Она протягивала к ним свои маленькие худые ручки и смотрела на них с такой безграничной любовью, с такой тоской… Что произошло? Узнала ли она наконец-то своих дочерей? Может быть, в ее сознании на миг упала завеса, отделявшая прошлое от настоящего? Что она чувствовала, о чем думала, что вспоминала в этот момент?.. Этого она уже не смогла объяснить…
Таня и Лида были поражены. Они кинулись к ней, обцеловали ее всю и обещали, что завтра придут непременно снова. А она все смотрела на них с непередаваемой болью и нежностью и повторяла:
— Приходите, приходите…
Но это была лишь мгновенная и, увы, непродолжительная вспышка сознания. На следующий день все было, как прежде. Старость наступала, и спастись от нее было нельзя. Врач предупредил их, что возможно ухудшение…

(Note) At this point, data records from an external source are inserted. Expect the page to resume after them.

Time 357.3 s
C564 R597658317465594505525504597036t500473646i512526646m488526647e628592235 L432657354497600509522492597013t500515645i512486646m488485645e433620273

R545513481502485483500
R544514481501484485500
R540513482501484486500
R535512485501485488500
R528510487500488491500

Постепенно сознание Иолы Игнатьевны все больше погружалось во тьму. Даже столь дорогое ей прошлое начало окутываться мраком. Она начала забывать своих друзей и знакомых в России. Например, забыла Горького. Однажды Федя спросил ее, кто такой Наполеон Бонапарт, и Иола Игнатьевна ответила, что это имя ей знакомо, но кто это она не помнит. Единственное имя, за которое отчаянно боролся ее пораженный болезнью мозг, было имя ее мужа, когда-то безмерно любимого человека — Федора Ивановича Шаляпина. Его забыть она не могла…
Но, увы, моментов просветления становилось все меньше. Лида, приехавшая в Рим в 1963 году, увидела, что маме стало хуже. Речь ее сделалась абсолютно непонятной. «Это комок сморщенной кожи и согнутых в три погибели косточек», — сообщала она о ней Ирине.